Available in five sizes per orientation, from 12x16 up to 40x60 inches, as a 1.25 inch canvas wrap or with a black floating frame.
Free U.S. shipping on all orders. Printed and shipped from U.S.-based facilities. Most orders arrive within 5 to 10 business days.
Electric Tiger Blues takes a close-up tiger portrait and rebuilds it from angular color blocks instead of brushwork, so the eyes and whisker lines still read clearly even as the surrounding planes shift into blue, orange, and violet. It's a digital-abstract treatment rather than a painterly one, which gives the edges a sharper, almost stained-glass quality.
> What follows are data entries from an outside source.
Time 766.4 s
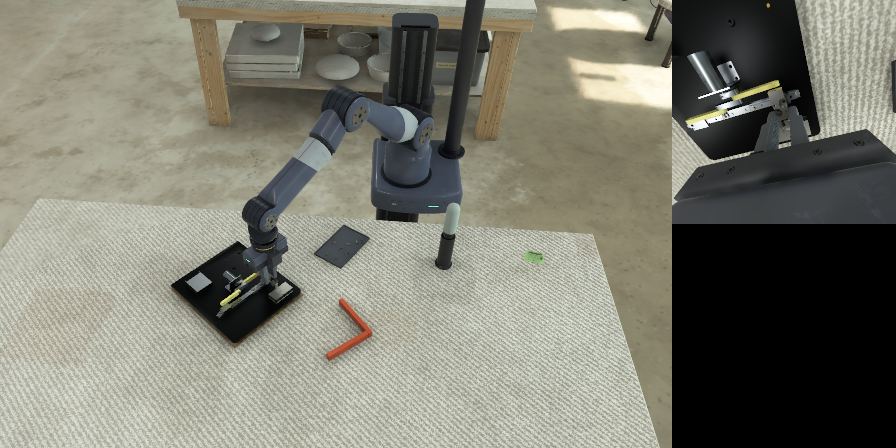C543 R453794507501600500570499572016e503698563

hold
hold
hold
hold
A geometric tiger canvas for living rooms like this works best on a wall that already leans modern, since the fragmented shapes can clash with heavily patterned furniture. For more animal subjects treated with the same bold color approach, see our bold abstract collection. Framed correctly, it also reads as a fragmented big cat wall art piece in a home office.
Yes. The electric blue and orange in this fragmented tiger portrait sit well against beige, charcoal, or warm wood tones because the geometric shapes carry most of the contrast. A neutral wall lets the color blocking read clearly instead of competing with a busy background.
It's abstract. The tiger's face is recognizable in outline, but the geometric fragmentation and bold color blocking push it away from a straightforward wildlife portrait and into contemporary abstract art, closer to what you'd hang alongside modern geometric pieces than a nature print.
That depends on the room. The wrap keeps the fragmented tiger design running edge to edge for a cleaner look, while the floating frame adds a defined border that can ground the piece on a busier gallery wall.